By G. John Verhovskek, MA, CPC

To assign an appropriate hernia repair code from the more than 30 choices that CPT® offers (49491- 49590 and 49650-49659), you’ll probably need to answer at least four of the following five questions, and then read carefully through the code descriptors to find your match.

1. What is the location? For all repairs, you must know what type of hernia (such as inguinal, femoral, incisional, etc.) the surgeon treats.

2. Is it reducible? The contents of a reducible hernia can be pushed back through the fascial defect. In contrast, the contents of an incarcerated or strangulated hernia are trapped in the hernia sac and cannot be pushed back through the fascial defect.

3. Initial or recurrent? In other words, is this the first repair at this location, or does the surgeon have to “fix it again?”

4. What is the patient’s age? Repair codes for inguinal and umbilical hernias differentiate by patient age.

5. Open or laparoscopic? Never report a laparoscopic procedure using open approach codes.

Here are four tips to expedite the process:

1. CPT® lists only three codes for laparoscopic hernia repair, including two codes for inguinal hernia repair (49650, any initial repair and 49561, all recurrent repairs) and a single unlisted-procedure code, 49659, to cover laparoscopic repairs of all other hernia types, regardless of patient age or initial/recurrent, reducible/ strangulated status. If the operative report specifies a laparoscopic repair, you can narrow your choices quickly — at least, until the AMA expands the selection of laparoscopic hernia codes.

You may also want to consider S2075 and S2076 for laparoscopic repair of incisional/ventral and umbilical hernias, respectively. S codes are not accepted by Medicare, but are accepted by some Blue Cross/Blue Shield and Health Insurance Association of America payers and by some state Medicaid programs.

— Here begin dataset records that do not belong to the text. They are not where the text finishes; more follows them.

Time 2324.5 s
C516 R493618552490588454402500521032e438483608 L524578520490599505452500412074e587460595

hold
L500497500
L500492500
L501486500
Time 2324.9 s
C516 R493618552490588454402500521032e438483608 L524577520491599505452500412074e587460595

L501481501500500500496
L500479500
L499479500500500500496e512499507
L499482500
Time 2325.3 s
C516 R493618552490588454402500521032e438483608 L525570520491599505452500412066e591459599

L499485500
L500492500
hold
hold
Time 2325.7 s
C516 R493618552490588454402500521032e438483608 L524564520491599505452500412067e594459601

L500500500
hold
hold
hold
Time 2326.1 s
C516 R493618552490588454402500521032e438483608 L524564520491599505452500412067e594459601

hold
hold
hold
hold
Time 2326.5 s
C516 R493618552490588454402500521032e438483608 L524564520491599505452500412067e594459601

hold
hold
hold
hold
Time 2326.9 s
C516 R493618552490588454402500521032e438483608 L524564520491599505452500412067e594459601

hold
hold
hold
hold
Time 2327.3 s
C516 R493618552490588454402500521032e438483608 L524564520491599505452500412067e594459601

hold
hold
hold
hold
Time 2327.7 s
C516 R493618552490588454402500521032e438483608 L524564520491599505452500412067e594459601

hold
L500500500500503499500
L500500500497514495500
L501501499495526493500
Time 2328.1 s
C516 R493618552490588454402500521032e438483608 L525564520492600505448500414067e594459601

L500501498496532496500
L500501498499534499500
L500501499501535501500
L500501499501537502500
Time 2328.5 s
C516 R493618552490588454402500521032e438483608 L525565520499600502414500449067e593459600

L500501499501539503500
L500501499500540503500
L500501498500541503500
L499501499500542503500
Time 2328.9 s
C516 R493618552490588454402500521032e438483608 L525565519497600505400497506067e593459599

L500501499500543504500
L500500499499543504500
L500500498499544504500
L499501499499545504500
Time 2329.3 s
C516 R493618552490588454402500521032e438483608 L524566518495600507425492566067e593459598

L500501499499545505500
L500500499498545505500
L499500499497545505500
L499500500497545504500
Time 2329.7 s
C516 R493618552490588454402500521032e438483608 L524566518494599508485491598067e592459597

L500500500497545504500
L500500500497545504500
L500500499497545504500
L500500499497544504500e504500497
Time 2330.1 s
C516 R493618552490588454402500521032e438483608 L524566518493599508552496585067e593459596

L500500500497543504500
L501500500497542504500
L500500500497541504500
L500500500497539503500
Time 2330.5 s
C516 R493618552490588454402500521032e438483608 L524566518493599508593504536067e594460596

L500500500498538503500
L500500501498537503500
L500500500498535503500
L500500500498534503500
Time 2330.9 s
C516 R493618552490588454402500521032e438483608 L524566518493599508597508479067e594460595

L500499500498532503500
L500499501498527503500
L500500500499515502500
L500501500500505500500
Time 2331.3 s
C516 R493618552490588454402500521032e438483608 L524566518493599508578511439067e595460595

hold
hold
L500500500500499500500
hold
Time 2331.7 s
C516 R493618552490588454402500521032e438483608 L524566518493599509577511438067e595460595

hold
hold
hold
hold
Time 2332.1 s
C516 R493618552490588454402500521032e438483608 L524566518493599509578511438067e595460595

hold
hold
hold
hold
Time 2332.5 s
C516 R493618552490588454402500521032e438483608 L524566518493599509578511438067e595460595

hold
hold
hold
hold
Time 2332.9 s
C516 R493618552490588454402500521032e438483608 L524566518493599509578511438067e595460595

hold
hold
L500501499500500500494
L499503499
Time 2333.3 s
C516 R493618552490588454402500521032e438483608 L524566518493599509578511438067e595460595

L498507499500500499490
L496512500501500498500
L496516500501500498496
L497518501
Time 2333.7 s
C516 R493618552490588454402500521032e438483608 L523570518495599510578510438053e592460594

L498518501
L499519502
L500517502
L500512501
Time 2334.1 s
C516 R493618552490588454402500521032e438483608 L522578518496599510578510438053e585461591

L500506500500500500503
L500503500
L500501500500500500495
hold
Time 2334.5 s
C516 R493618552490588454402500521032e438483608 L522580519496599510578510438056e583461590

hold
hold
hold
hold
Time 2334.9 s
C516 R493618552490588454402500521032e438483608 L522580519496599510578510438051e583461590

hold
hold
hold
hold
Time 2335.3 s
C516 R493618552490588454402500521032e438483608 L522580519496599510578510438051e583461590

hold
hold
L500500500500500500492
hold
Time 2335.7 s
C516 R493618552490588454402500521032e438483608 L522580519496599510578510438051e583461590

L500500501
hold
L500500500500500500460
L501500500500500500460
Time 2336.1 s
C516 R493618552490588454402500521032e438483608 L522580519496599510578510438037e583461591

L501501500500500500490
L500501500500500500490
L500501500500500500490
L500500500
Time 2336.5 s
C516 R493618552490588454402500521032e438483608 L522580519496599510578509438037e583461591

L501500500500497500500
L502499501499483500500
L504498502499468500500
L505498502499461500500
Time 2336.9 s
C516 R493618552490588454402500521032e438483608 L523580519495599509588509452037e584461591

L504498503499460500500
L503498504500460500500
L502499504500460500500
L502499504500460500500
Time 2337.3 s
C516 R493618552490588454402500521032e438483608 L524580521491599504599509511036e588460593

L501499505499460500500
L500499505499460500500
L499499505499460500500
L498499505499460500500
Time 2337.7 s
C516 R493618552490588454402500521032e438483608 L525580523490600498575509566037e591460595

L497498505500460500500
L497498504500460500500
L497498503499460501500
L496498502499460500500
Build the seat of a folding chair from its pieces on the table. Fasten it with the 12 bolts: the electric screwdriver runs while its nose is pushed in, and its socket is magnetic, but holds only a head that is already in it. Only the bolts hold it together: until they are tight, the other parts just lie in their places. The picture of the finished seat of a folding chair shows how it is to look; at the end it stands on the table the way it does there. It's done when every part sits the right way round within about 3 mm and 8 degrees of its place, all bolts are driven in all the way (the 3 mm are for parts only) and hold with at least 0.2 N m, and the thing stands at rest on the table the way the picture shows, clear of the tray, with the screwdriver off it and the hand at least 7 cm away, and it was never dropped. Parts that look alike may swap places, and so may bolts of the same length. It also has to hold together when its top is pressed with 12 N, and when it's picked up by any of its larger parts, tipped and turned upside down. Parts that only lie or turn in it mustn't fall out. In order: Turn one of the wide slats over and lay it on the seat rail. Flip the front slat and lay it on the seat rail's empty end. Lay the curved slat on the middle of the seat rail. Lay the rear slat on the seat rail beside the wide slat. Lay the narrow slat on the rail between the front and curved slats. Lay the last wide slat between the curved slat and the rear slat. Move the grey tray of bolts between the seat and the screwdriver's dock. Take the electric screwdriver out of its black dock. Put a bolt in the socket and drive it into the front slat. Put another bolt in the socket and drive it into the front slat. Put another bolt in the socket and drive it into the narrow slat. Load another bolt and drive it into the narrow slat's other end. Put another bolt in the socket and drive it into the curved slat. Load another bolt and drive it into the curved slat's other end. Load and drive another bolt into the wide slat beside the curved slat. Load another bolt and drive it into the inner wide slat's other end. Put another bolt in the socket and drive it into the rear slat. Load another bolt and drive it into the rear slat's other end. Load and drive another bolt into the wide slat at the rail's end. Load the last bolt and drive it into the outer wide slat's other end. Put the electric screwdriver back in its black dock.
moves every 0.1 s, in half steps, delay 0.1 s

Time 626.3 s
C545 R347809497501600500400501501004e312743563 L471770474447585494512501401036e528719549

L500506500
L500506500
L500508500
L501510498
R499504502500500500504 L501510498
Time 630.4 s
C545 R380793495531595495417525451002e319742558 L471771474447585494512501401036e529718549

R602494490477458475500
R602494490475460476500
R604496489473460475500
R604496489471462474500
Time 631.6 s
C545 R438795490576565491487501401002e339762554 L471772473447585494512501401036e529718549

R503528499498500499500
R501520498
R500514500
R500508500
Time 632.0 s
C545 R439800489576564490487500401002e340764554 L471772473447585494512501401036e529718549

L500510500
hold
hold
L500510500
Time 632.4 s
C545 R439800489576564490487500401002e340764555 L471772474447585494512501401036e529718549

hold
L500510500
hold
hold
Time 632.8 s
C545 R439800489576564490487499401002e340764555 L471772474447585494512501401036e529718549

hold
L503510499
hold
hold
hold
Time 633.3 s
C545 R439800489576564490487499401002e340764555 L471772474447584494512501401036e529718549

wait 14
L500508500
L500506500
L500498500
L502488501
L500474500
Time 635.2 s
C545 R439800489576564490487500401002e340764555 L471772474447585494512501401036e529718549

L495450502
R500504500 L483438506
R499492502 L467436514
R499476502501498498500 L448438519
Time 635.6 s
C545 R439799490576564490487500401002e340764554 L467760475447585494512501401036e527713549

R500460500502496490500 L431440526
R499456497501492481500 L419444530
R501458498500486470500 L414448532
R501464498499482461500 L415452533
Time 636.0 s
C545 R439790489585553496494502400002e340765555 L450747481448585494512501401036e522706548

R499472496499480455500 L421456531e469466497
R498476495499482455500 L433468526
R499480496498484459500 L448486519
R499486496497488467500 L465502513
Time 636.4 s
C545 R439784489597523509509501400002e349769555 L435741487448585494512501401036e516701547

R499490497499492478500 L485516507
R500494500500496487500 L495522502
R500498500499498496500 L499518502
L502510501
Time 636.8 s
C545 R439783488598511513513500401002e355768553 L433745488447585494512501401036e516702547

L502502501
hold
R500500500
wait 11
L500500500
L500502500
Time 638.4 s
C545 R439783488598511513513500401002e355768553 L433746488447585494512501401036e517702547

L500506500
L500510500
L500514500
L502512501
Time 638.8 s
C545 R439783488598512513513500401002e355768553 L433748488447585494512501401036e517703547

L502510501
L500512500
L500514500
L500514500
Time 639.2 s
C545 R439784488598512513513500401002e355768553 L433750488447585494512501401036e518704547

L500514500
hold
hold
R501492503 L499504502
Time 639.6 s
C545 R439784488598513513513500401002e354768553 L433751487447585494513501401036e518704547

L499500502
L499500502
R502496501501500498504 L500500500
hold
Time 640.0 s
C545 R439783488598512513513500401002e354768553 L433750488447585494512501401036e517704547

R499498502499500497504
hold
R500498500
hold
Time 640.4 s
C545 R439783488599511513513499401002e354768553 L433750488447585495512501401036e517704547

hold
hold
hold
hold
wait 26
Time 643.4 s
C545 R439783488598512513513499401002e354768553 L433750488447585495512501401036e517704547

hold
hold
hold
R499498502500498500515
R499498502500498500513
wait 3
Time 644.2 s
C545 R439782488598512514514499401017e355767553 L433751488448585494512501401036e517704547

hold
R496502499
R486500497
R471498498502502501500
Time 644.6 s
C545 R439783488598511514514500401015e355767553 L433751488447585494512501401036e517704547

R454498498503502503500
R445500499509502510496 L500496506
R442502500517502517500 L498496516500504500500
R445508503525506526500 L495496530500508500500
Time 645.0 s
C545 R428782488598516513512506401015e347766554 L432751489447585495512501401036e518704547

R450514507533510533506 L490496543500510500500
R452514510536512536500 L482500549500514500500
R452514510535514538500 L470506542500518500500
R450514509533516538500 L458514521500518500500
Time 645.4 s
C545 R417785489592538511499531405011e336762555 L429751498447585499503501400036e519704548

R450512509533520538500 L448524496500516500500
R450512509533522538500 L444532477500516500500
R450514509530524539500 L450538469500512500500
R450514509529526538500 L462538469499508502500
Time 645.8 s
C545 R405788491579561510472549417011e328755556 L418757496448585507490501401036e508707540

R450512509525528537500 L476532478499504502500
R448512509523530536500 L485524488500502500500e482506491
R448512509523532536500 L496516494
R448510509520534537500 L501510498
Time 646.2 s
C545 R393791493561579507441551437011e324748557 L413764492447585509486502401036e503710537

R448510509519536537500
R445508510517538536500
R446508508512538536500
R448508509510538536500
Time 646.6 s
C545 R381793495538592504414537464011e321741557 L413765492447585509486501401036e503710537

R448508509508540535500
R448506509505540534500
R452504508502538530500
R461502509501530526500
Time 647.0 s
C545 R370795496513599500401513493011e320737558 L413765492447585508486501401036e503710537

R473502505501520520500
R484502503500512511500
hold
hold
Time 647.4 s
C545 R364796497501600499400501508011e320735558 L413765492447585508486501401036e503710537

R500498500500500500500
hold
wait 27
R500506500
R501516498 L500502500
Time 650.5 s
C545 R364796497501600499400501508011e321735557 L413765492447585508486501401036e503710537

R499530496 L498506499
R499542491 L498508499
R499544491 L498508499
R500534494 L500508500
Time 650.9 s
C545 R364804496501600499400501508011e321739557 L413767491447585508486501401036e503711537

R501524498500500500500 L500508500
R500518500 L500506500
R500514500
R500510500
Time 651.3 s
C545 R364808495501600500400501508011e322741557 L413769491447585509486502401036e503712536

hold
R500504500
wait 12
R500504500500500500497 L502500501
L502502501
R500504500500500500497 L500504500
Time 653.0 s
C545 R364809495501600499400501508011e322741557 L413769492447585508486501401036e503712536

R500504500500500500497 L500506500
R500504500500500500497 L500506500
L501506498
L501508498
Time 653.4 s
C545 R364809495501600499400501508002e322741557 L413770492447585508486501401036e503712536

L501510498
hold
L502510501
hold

Check with individual payers before deciding between 49659 and S2075-S2076.

2. Inguinal hernia repairs require the closest attention to detail. CPT® divides open inguinal hernia repairs into four precisely defined age groups. For the youngest patients, you’ll need to know age from time of gestation.

3. Umbilical repairs also consider age, but group patients only by “younger than age 5 years” and “older than age 5 years.”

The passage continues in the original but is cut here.